House Rental Price Prediction
An end-to-end cloud ML solution for highly accurate house rental price prediction and risk estimation. The solution was foundational to a Bay Area-based startup with the goal of uberization of the house rental market. It included raw data ingestion, a complex ETL pipeline, a suite of predictive models, MLOps processes including CI/CD, model, data versioning, and production model monitoring. I supervised a few other engineers who joined the project later to further improve the system.
Revenue Prediction for Retail Store Chain
Built a machine learning model that predicted revenues for a retail store chain based on store location, local demographic data, GIS features, seasonality, and other factors. I was the tech lead in a group of data scientists who ran the whole cycle from data extraction, web scrapping, ETL, exploratory analysis, data preprocessing, feature engineering, machine learning, packaging the model as a standalone service, and implementing a dashboard.

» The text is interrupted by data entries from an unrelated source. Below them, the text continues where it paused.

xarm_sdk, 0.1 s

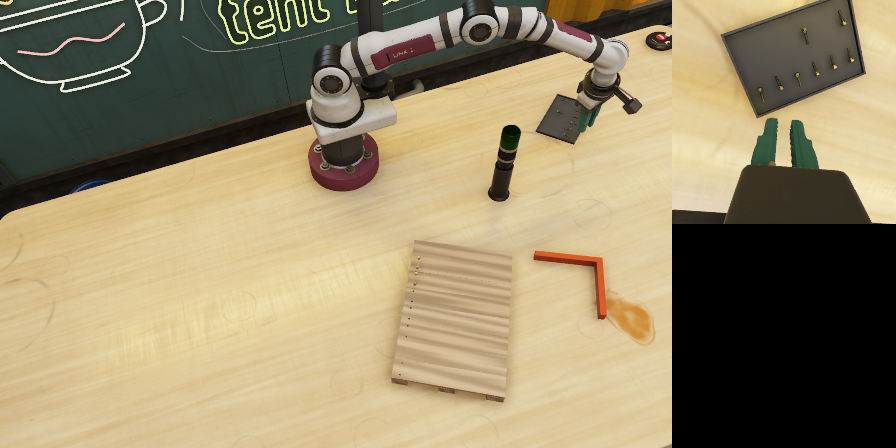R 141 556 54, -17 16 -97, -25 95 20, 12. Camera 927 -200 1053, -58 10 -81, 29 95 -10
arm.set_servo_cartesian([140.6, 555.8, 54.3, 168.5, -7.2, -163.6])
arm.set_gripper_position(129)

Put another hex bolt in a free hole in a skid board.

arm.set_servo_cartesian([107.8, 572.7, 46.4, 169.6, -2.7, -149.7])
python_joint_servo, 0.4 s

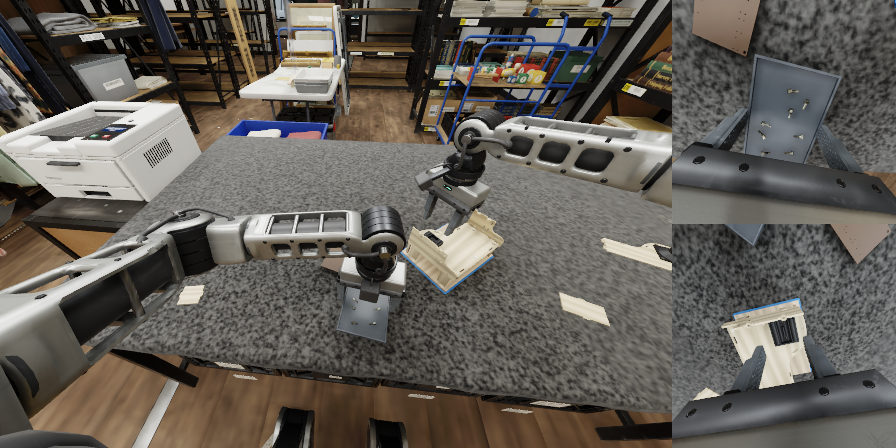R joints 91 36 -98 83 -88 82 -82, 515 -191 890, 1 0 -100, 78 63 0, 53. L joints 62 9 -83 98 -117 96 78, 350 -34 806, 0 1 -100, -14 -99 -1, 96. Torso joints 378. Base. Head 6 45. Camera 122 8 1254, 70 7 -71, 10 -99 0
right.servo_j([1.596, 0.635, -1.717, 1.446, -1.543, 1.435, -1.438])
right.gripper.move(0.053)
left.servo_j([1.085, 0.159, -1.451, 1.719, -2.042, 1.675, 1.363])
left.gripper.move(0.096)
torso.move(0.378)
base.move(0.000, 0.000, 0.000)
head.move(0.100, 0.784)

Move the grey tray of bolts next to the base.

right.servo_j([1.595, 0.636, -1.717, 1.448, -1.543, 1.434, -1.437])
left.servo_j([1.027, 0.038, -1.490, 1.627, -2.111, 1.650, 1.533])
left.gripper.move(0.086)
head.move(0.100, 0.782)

Payment Default Risk Scoring
Built and deployed an interpretable machine learning model that scored B2B customers for payment default risks and provided explanations for the scores. The model massively reduced workload for weekly risks assessment. I was the tech lead in a group of data scientists who ran the whole cycle from data extraction, merging several different data sources, ETL, exploratory analysis, data preprocessing, feature engineering, machine learning, packaging, and deploying the model to the client' premises.

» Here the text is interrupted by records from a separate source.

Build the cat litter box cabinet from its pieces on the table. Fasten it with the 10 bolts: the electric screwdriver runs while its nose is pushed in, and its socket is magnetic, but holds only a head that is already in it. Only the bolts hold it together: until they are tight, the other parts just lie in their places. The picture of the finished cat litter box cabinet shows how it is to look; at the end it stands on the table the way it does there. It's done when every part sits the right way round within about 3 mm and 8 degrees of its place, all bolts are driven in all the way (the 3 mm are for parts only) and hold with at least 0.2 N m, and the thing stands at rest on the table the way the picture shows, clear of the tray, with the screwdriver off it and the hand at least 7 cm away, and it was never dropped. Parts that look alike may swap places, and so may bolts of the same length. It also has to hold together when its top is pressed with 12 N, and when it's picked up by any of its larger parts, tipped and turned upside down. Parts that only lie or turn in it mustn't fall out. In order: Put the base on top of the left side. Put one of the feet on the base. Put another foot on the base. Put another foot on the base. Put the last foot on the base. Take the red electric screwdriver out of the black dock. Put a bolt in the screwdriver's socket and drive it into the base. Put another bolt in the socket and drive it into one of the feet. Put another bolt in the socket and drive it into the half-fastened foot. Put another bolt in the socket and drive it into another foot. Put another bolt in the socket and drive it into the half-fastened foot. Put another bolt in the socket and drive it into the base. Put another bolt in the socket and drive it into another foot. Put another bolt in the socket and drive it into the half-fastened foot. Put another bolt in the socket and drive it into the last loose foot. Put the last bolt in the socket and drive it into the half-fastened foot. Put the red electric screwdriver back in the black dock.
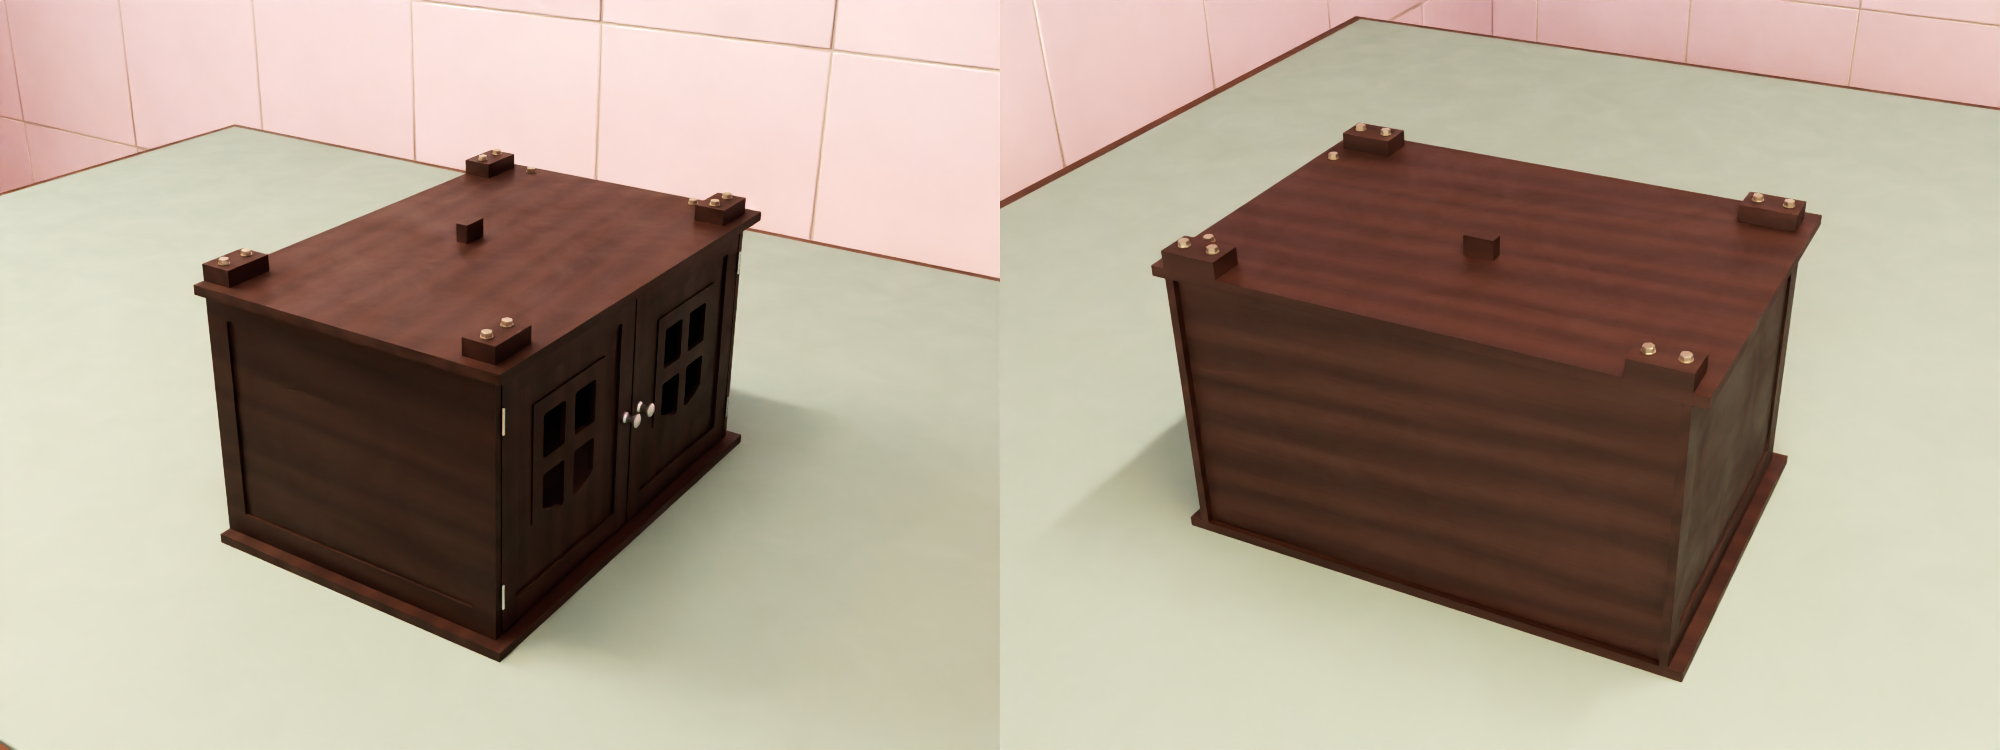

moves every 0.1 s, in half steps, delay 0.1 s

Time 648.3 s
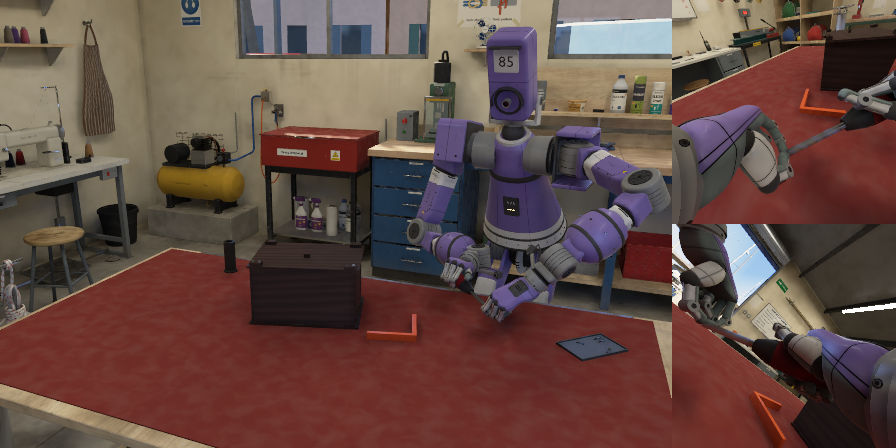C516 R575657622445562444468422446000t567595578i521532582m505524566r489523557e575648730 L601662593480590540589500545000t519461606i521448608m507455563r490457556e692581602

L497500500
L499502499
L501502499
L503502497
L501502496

Probabilistic Model for Building Commission Times
Built a probabilistic Bayesian machine learning model to predict which apartment buildings still under construction would fail to be commissioned in time. The model helped reduce the funds needed to hedge risks by two times. In addition to typical data science project activities, which included data exploration, ETL, and ML, this project also involved setting up machinery for the explicit Bayesian inference of structured models using GPUs.